The leak happens in result = ssl_handshake_client_async( &tls_context->context );
Please provide the fix ASAP.
Add vik86,
This issue makes 3.7.0 useless for applications using https/mqtts.
I do believe you need to provide an urgent fix.
axel.lin wrote:
Now I'm pretty sure the memory leak is in TLS library.
The leak happens in result = ssl_handshake_client_async( &tls_context->context );
I'm still waiting for the memory leak fix.
Can you check *when* will the fix be available.
If it really needs a very long time to fix this issue, I have no choice but to switch back to old SDK.
(But honestly I'm surprised a memory leak fix needs a very long time to fix)
axel.lin - Please continue to use the CY SFDC case that was setup to track this issue. I was told by the Applications Manager that you have an active case for this topic. Note that I will continue to work on the integration of the CY SFDC system into the IoT Forum so that this type of escalation can be more automated and engaging in the future, but for now, it is a standalone system.
It would be helpful to the rest of us to have engagement in a public forum--please let us know about the timeline for this issue. axel is not the only one who uses tls, I have been looking forward to fixes to various issues in 3.7.0 but can't upgrade if this is a problem. Thanks to axel for being on top of it.
mwf_mmfae wrote:
axel.lin - Please continue to use the CY SFDC case that was setup to track this issue. I was told by the Applications Manager that you have an active case for this topic.
I don't get any response on CY SFDC for this case so far (after waiting yet another 2 weeks).
I will continue to ask the Apps team to take a look at the issue.
mwf_mmfae wrote:
I will continue to ask the Apps team to take a look at the issue.
You have a simple test case by using https_client, all you have to do is
just find the bad commit then it should be clear about the root cause.
Such regression should be fixed within one or two days.
I think this is not a technical issue, there must be other reason that
you cannot provide the fix so far.
axel.lin, did you have to make any modification to run the snippet?
https_client runs out of the box for 3.5.2 and 3.6.3, but in 3.7.0, get fails for me
*Bump*
Also experiencing a memory leak connecting/disconnecting MQTT(S).

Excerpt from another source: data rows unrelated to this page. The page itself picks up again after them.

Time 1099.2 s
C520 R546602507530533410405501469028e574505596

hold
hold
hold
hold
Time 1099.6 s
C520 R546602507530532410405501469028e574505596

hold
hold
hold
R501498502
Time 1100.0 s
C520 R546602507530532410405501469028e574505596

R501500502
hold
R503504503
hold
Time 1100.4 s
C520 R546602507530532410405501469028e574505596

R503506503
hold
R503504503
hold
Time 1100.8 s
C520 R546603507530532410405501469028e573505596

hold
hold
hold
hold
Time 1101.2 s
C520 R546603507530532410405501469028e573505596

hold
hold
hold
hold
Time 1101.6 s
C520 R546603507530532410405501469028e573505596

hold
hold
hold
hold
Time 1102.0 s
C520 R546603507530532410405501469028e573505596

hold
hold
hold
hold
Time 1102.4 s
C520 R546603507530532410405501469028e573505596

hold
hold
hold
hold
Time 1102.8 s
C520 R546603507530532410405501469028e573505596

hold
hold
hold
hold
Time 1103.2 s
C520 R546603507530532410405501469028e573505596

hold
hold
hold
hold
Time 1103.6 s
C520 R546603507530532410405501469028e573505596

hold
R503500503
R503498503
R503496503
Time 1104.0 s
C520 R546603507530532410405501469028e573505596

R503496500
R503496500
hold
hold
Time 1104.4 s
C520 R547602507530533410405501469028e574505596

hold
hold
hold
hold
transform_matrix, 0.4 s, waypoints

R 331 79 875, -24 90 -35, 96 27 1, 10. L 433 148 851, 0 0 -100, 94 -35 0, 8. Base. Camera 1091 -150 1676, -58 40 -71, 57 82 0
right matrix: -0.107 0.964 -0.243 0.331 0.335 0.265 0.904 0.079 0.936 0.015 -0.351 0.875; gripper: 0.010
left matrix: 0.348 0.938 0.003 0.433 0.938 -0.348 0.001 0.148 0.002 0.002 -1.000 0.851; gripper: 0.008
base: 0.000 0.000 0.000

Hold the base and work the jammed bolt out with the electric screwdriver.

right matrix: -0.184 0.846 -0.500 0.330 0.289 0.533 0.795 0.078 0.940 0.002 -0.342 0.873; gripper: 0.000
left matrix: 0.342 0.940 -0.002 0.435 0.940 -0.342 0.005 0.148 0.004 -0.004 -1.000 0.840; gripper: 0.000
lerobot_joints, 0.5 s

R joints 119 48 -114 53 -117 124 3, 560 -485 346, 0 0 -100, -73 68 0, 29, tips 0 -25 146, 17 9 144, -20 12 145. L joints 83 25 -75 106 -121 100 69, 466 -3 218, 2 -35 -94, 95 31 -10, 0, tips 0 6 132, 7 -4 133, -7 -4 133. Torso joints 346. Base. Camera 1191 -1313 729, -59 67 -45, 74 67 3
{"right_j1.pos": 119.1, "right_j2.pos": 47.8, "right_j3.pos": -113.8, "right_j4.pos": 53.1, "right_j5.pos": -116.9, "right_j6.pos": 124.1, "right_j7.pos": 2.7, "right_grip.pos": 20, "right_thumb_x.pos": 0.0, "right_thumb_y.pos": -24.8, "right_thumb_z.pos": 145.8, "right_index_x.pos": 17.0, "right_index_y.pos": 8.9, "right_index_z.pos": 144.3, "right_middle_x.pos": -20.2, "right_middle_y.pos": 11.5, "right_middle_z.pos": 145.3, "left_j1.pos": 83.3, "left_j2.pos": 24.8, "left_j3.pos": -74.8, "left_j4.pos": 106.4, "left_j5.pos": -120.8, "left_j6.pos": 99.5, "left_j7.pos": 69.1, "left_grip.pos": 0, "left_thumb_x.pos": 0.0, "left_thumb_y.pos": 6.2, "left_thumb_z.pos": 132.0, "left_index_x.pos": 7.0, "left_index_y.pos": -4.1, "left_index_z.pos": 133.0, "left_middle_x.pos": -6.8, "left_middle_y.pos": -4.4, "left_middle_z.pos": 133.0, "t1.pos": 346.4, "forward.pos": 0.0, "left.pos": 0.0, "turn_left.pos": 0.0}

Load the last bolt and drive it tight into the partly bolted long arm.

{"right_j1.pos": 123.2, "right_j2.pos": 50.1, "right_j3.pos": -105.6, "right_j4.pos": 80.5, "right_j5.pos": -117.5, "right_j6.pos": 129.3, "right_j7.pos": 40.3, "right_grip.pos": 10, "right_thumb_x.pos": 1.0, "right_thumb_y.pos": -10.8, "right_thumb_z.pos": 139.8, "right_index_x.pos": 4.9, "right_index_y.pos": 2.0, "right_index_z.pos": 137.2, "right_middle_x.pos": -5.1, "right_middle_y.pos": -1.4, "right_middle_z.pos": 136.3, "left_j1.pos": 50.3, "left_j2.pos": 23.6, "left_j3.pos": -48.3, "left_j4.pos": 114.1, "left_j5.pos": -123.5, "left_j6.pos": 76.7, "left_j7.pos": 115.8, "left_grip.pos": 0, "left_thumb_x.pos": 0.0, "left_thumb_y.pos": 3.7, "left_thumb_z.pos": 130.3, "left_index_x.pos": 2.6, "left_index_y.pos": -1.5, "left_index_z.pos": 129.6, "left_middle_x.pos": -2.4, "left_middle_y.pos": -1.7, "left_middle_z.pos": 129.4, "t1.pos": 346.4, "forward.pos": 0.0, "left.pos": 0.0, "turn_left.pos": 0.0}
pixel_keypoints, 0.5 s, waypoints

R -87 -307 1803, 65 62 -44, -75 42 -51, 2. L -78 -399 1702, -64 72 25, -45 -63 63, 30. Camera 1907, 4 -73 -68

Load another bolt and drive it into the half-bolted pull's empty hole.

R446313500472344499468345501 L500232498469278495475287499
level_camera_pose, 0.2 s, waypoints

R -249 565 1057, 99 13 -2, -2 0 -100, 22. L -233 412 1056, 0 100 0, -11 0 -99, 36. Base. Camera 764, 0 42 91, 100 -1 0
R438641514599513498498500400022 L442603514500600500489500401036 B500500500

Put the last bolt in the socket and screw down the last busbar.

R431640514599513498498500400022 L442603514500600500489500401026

The following heap space remains after disconnecting:
bignum 312 20026328
bignum 312 200277e8
bignum 180 200270b8
bignum 180 20027000
bignum 180 20026f48
bignum 180 20026e90
bignum 180 200258f8
bignum 308 20026d58
bignum 56 200258b8
bignum 308 20026c20
tls 72 20025fe8
bignum 56 20025fa8
bignum 308 20025e70
pubkey 212 20025d98
x509 940 200259e8
dstudejio wrote:
*Bump*
Also experiencing a memory leak connecting/disconnecting MQTT(S).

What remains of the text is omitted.